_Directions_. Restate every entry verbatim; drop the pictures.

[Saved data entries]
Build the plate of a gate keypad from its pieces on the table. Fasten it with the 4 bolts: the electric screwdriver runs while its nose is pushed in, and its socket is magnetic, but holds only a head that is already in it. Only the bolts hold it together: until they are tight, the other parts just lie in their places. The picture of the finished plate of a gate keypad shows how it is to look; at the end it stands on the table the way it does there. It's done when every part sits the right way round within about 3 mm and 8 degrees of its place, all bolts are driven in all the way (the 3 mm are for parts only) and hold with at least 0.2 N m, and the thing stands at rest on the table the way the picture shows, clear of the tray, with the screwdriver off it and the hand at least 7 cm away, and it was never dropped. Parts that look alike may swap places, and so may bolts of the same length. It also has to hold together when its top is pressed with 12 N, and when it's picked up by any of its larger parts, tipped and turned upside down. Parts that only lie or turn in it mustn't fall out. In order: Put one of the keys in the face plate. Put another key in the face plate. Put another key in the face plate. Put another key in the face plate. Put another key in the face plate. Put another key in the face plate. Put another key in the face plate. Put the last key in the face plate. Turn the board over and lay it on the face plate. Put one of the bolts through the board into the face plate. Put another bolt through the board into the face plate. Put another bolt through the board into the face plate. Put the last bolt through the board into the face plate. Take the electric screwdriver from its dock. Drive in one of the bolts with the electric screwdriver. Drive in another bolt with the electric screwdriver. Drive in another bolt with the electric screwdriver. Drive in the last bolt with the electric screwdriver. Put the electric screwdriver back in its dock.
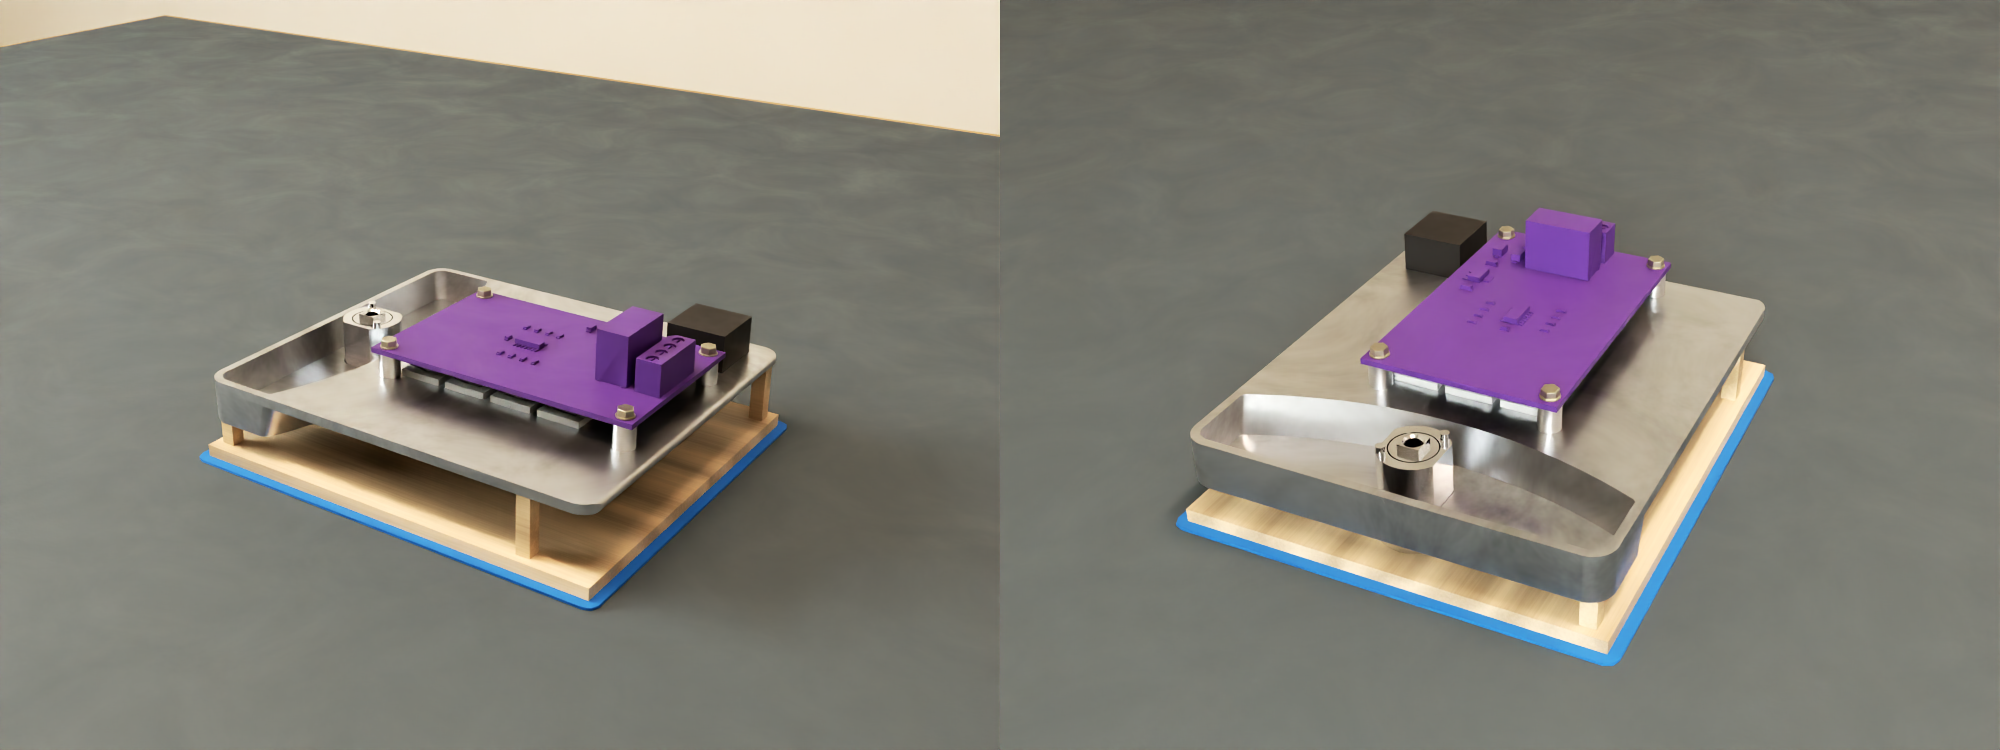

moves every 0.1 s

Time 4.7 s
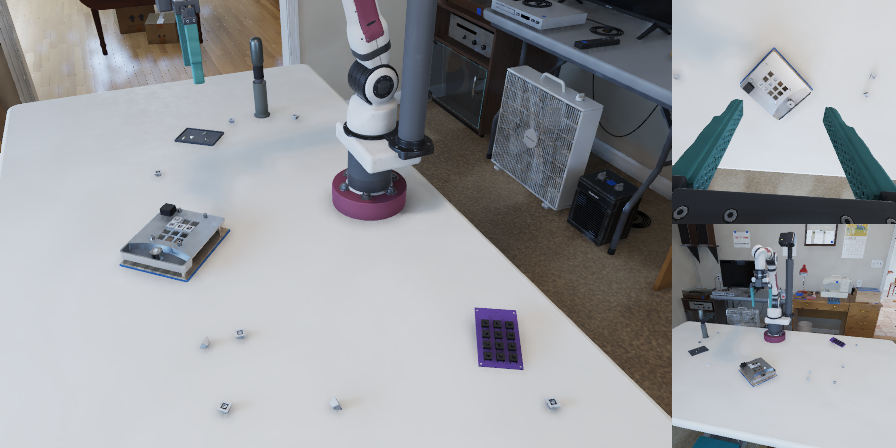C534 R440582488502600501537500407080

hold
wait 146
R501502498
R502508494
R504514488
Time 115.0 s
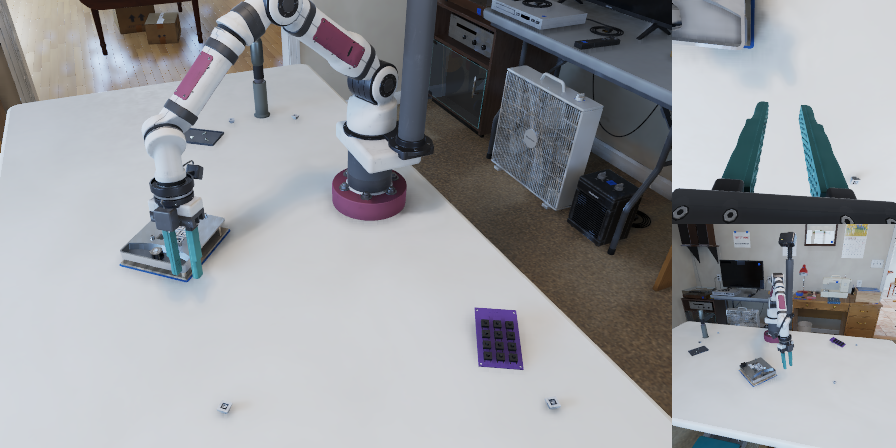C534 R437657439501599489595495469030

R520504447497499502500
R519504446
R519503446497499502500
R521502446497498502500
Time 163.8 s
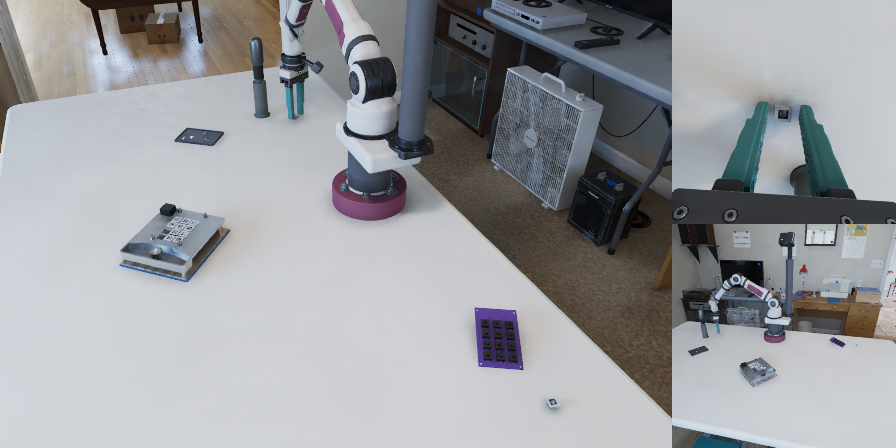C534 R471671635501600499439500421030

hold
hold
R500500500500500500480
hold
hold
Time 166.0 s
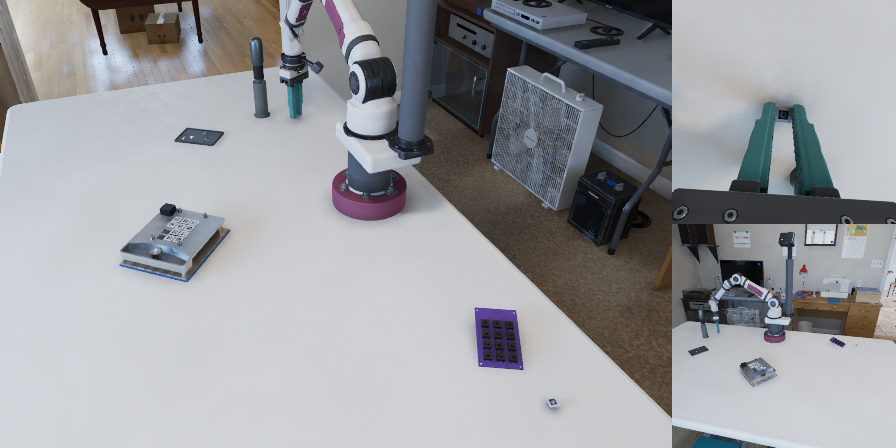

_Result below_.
Build the plate of a gate keypad from its pieces on the table. Fasten it with the 4 bolts: the electric screwdriver runs while its nose is pushed in, and its socket is magnetic, but holds only a head that is already in it. Only the bolts hold it together: until they are tight, the other parts just lie in their places. The picture of the finished plate of a gate keypad shows how it is to look; at the end it stands on the table the way it does there. It's done when every part sits the right way round within about 3 mm and 8 degrees of its place, all bolts are driven in all the way (the 3 mm are for parts only) and hold with at least 0.2 N m, and the thing stands at rest on the table the way the picture shows, clear of the tray, with the screwdriver off it and the hand at least 7 cm away, and it was never dropped. Parts that look alike may swap places, and so may bolts of the same length. It also has to hold together when its top is pressed with 12 N, and when it's picked up by any of its larger parts, tipped and turned upside down. Parts that only lie or turn in it mustn't fall out. In order: Put one of the keys in the face plate. Put another key in the face plate. Put another key in the face plate. Put another key in the face plate. Put another key in the face plate. Put another key in the face plate. Put another key in the face plate. Put the last key in the face plate. Turn the board over and lay it on the face plate. Put one of the bolts through the board into the face plate. Put another bolt through the board into the face plate. Put another bolt through the board into the face plate. Put the last bolt through the board into the face plate. Take the electric screwdriver from its dock. Drive in one of the bolts with the electric screwdriver. Drive in another bolt with the electric screwdriver. Drive in another bolt with the electric screwdriver. Drive in the last bolt with the electric screwdriver. Put the electric screwdriver back in its dock.

moves every 0.1 s

Time 4.7 s
C534 R440582488502600501537500407080

hold
wait 146
R501502498
R502508494
R504514488
Time 115.0 s
C534 R437657439501599489595495469030

R520504447497499502500
R519504446
R519503446497499502500
R521502446497498502500
Time 163.8 s
C534 R471671635501600499439500421030

hold
hold
R500500500500500500480
hold
hold
Time 166.0 s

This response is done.